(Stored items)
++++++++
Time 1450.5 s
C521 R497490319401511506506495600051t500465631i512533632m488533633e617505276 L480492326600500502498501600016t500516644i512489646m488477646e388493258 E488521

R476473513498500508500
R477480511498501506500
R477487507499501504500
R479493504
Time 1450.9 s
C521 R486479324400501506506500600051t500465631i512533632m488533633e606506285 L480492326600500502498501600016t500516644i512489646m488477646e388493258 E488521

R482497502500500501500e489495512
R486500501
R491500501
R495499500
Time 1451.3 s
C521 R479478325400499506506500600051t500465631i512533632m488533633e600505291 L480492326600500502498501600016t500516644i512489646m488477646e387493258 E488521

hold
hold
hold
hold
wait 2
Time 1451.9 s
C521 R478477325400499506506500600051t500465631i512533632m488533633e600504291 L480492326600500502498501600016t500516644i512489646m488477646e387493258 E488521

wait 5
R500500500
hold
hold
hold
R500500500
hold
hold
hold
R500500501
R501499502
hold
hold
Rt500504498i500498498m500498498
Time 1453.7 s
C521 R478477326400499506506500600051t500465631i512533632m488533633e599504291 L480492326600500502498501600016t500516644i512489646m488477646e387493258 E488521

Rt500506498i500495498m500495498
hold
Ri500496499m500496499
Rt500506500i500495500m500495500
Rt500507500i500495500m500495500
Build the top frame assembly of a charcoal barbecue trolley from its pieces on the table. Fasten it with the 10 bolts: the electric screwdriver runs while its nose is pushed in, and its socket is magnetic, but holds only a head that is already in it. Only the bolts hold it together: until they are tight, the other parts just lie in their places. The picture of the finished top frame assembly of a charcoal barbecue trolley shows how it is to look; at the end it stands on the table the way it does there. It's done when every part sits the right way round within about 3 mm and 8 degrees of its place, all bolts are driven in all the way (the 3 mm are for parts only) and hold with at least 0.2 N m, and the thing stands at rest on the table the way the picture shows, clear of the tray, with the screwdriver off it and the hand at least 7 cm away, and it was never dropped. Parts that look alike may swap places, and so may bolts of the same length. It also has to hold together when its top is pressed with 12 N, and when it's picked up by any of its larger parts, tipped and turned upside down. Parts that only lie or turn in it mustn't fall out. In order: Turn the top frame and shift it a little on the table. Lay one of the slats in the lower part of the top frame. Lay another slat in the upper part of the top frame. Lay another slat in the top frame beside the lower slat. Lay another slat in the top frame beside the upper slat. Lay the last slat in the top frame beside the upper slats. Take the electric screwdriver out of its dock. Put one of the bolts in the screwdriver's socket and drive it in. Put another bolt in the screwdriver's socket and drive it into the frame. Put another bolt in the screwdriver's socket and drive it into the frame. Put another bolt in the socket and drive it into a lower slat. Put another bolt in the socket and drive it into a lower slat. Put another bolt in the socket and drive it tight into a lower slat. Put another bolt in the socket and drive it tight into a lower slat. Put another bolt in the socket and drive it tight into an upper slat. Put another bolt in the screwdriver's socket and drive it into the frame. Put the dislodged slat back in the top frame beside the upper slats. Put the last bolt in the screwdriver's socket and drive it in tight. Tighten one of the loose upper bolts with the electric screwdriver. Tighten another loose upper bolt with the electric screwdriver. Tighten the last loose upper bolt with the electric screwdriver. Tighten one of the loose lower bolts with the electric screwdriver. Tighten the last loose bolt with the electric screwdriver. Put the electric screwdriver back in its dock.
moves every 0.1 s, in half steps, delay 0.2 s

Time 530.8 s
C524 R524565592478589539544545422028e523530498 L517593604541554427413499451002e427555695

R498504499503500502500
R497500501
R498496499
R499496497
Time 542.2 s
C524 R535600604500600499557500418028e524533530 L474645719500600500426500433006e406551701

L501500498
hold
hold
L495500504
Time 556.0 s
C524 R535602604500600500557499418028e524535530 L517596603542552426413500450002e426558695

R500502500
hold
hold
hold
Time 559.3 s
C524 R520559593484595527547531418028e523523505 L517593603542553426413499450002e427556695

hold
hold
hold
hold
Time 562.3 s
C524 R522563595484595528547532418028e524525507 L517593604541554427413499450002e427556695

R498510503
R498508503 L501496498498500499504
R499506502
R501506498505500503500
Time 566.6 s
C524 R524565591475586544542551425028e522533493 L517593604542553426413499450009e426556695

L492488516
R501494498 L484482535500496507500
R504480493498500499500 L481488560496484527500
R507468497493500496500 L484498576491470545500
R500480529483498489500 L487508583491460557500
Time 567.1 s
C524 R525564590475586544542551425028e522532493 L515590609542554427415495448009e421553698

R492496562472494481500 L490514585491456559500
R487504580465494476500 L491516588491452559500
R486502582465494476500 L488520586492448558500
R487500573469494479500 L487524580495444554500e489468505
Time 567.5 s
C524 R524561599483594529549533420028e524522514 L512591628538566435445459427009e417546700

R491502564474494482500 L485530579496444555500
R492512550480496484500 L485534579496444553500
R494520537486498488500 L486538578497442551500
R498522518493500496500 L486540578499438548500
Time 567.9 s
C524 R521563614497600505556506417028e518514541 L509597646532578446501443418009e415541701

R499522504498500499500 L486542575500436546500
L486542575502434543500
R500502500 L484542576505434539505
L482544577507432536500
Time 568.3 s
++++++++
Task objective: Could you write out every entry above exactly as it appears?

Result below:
Time 1450.5 s
C521 R497490319401511506506495600051t500465631i512533632m488533633e617505276 L480492326600500502498501600016t500516644i512489646m488477646e388493258 E488521

R476473513498500508500
R477480511498501506500
R477487507499501504500
R479493504
Time 1450.9 s
C521 R486479324400501506506500600051t500465631i512533632m488533633e606506285 L480492326600500502498501600016t500516644i512489646m488477646e388493258 E488521

R482497502500500501500e489495512
R486500501
R491500501
R495499500
Time 1451.3 s
C521 R479478325400499506506500600051t500465631i512533632m488533633e600505291 L480492326600500502498501600016t500516644i512489646m488477646e387493258 E488521

hold
hold
hold
hold
wait 2
Time 1451.9 s
C521 R478477325400499506506500600051t500465631i512533632m488533633e600504291 L480492326600500502498501600016t500516644i512489646m488477646e387493258 E488521

wait 5
R500500500
hold
hold
hold
R500500500
hold
hold
hold
R500500501
R501499502
hold
hold
Rt500504498i500498498m500498498
Time 1453.7 s
C521 R478477326400499506506500600051t500465631i512533632m488533633e599504291 L480492326600500502498501600016t500516644i512489646m488477646e387493258 E488521

Rt500506498i500495498m500495498
hold
Ri500496499m500496499
Rt500506500i500495500m500495500
Rt500507500i500495500m500495500
Build the top frame assembly of a charcoal barbecue trolley from its pieces on the table. Fasten it with the 10 bolts: the electric screwdriver runs while its nose is pushed in, and its socket is magnetic, but holds only a head that is already in it. Only the bolts hold it together: until they are tight, the other parts just lie in their places. The picture of the finished top frame assembly of a charcoal barbecue trolley shows how it is to look; at the end it stands on the table the way it does there. It's done when every part sits the right way round within about 3 mm and 8 degrees of its place, all bolts are driven in all the way (the 3 mm are for parts only) and hold with at least 0.2 N m, and the thing stands at rest on the table the way the picture shows, clear of the tray, with the screwdriver off it and the hand at least 7 cm away, and it was never dropped. Parts that look alike may swap places, and so may bolts of the same length. It also has to hold together when its top is pressed with 12 N, and when it's picked up by any of its larger parts, tipped and turned upside down. Parts that only lie or turn in it mustn't fall out. In order: Turn the top frame and shift it a little on the table. Lay one of the slats in the lower part of the top frame. Lay another slat in the upper part of the top frame. Lay another slat in the top frame beside the lower slat. Lay another slat in the top frame beside the upper slat. Lay the last slat in the top frame beside the upper slats. Take the electric screwdriver out of its dock. Put one of the bolts in the screwdriver's socket and drive it in. Put another bolt in the screwdriver's socket and drive it into the frame. Put another bolt in the screwdriver's socket and drive it into the frame. Put another bolt in the socket and drive it into a lower slat. Put another bolt in the socket and drive it into a lower slat. Put another bolt in the socket and drive it tight into a lower slat. Put another bolt in the socket and drive it tight into a lower slat. Put another bolt in the socket and drive it tight into an upper slat. Put another bolt in the screwdriver's socket and drive it into the frame. Put the dislodged slat back in the top frame beside the upper slats. Put the last bolt in the screwdriver's socket and drive it in tight. Tighten one of the loose upper bolts with the electric screwdriver. Tighten another loose upper bolt with the electric screwdriver. Tighten the last loose upper bolt with the electric screwdriver. Tighten one of the loose lower bolts with the electric screwdriver. Tighten the last loose bolt with the electric screwdriver. Put the electric screwdriver back in its dock.
moves every 0.1 s, in half steps, delay 0.2 s

Time 530.8 s
C524 R524565592478589539544545422028e523530498 L517593604541554427413499451002e427555695

R498504499503500502500
R497500501
R498496499
R499496497
Time 542.2 s
C524 R535600604500600499557500418028e524533530 L474645719500600500426500433006e406551701

L501500498
hold
hold
L495500504
Time 556.0 s
C524 R535602604500600500557499418028e524535530 L517596603542552426413500450002e426558695

R500502500
hold
hold
hold
Time 559.3 s
C524 R520559593484595527547531418028e523523505 L517593603542553426413499450002e427556695

hold
hold
hold
hold
Time 562.3 s
C524 R522563595484595528547532418028e524525507 L517593604541554427413499450002e427556695

R498510503
R498508503 L501496498498500499504
R499506502
R501506498505500503500
Time 566.6 s
C524 R524565591475586544542551425028e522533493 L517593604542553426413499450009e426556695

L492488516
R501494498 L484482535500496507500
R504480493498500499500 L481488560496484527500
R507468497493500496500 L484498576491470545500
R500480529483498489500 L487508583491460557500
Time 567.1 s
C524 R525564590475586544542551425028e522532493 L515590609542554427415495448009e421553698

R492496562472494481500 L490514585491456559500
R487504580465494476500 L491516588491452559500
R486502582465494476500 L488520586492448558500
R487500573469494479500 L487524580495444554500e489468505
Time 567.5 s
C524 R524561599483594529549533420028e524522514 L512591628538566435445459427009e417546700

R491502564474494482500 L485530579496444555500
R492512550480496484500 L485534579496444553500
R494520537486498488500 L486538578497442551500
R498522518493500496500 L486540578499438548500
Time 567.9 s
C524 R521563614497600505556506417028e518514541 L509597646532578446501443418009e415541701

R499522504498500499500 L486542575500436546500
L486542575502434543500
R500502500 L484542576505434539505
L482544577507432536500
Time 568.3 s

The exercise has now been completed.